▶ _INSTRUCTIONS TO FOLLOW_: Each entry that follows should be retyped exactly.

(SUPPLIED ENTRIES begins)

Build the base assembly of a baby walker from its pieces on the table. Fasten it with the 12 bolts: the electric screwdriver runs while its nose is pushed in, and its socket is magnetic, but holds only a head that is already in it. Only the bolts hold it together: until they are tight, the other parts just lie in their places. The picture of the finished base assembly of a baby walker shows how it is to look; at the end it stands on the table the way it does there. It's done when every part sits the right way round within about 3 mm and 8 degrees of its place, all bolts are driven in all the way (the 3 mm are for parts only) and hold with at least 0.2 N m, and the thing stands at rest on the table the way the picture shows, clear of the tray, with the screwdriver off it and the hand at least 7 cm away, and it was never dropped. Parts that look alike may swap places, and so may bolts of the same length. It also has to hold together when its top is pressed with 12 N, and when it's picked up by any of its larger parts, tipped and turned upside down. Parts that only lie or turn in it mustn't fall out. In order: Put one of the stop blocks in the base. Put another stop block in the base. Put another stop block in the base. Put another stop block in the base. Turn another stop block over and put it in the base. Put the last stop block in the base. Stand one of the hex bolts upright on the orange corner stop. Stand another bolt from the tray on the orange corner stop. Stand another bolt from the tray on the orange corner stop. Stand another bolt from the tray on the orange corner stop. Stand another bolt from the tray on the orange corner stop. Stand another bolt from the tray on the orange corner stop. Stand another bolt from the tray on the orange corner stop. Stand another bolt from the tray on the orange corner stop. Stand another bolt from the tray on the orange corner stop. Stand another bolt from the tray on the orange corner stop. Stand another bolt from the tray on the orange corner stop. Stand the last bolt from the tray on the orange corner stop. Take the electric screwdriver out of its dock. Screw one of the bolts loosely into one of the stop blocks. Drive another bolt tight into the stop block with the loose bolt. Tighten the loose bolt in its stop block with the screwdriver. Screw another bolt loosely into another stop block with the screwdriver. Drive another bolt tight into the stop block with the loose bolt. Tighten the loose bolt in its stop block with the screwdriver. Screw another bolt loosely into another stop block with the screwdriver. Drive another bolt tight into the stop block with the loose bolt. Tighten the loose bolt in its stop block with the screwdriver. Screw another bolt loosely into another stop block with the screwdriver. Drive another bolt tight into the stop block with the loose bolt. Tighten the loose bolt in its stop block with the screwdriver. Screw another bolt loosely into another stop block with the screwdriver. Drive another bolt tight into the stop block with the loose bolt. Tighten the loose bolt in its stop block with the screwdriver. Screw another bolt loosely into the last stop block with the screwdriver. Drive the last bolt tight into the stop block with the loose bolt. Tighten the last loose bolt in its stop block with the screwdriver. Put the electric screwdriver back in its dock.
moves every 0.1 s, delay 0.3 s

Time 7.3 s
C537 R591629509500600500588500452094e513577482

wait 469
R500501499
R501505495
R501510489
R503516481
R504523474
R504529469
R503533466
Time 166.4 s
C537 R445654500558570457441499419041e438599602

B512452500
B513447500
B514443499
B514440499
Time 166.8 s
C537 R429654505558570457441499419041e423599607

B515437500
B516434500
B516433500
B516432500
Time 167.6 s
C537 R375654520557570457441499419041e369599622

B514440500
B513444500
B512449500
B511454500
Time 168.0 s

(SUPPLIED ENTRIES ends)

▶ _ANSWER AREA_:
Build the base assembly of a baby walker from its pieces on the table. Fasten it with the 12 bolts: the electric screwdriver runs while its nose is pushed in, and its socket is magnetic, but holds only a head that is already in it. Only the bolts hold it together: until they are tight, the other parts just lie in their places. The picture of the finished base assembly of a baby walker shows how it is to look; at the end it stands on the table the way it does there. It's done when every part sits the right way round within about 3 mm and 8 degrees of its place, all bolts are driven in all the way (the 3 mm are for parts only) and hold with at least 0.2 N m, and the thing stands at rest on the table the way the picture shows, clear of the tray, with the screwdriver off it and the hand at least 7 cm away, and it was never dropped. Parts that look alike may swap places, and so may bolts of the same length. It also has to hold together when its top is pressed with 12 N, and when it's picked up by any of its larger parts, tipped and turned upside down. Parts that only lie or turn in it mustn't fall out. In order: Put one of the stop blocks in the base. Put another stop block in the base. Put another stop block in the base. Put another stop block in the base. Turn another stop block over and put it in the base. Put the last stop block in the base. Stand one of the hex bolts upright on the orange corner stop. Stand another bolt from the tray on the orange corner stop. Stand another bolt from the tray on the orange corner stop. Stand another bolt from the tray on the orange corner stop. Stand another bolt from the tray on the orange corner stop. Stand another bolt from the tray on the orange corner stop. Stand another bolt from the tray on the orange corner stop. Stand another bolt from the tray on the orange corner stop. Stand another bolt from the tray on the orange corner stop. Stand another bolt from the tray on the orange corner stop. Stand another bolt from the tray on the orange corner stop. Stand the last bolt from the tray on the orange corner stop. Take the electric screwdriver out of its dock. Screw one of the bolts loosely into one of the stop blocks. Drive another bolt tight into the stop block with the loose bolt. Tighten the loose bolt in its stop block with the screwdriver. Screw another bolt loosely into another stop block with the screwdriver. Drive another bolt tight into the stop block with the loose bolt. Tighten the loose bolt in its stop block with the screwdriver. Screw another bolt loosely into another stop block with the screwdriver. Drive another bolt tight into the stop block with the loose bolt. Tighten the loose bolt in its stop block with the screwdriver. Screw another bolt loosely into another stop block with the screwdriver. Drive another bolt tight into the stop block with the loose bolt. Tighten the loose bolt in its stop block with the screwdriver. Screw another bolt loosely into another stop block with the screwdriver. Drive another bolt tight into the stop block with the loose bolt. Tighten the loose bolt in its stop block with the screwdriver. Screw another bolt loosely into the last stop block with the screwdriver. Drive the last bolt tight into the stop block with the loose bolt. Tighten the last loose bolt in its stop block with the screwdriver. Put the electric screwdriver back in its dock.
moves every 0.1 s, delay 0.3 s

Time 7.3 s
C537 R591629509500600500588500452094e513577482

wait 469
R500501499
R501505495
R501510489
R503516481
R504523474
R504529469
R503533466
Time 166.4 s
C537 R445654500558570457441499419041e438599602

B512452500
B513447500
B514443499
B514440499
Time 166.8 s
C537 R429654505558570457441499419041e423599607

B515437500
B516434500
B516433500
B516432500
Time 167.6 s
C537 R375654520557570457441499419041e369599622

B514440500
B513444500
B512449500
B511454500
Time 168.0 s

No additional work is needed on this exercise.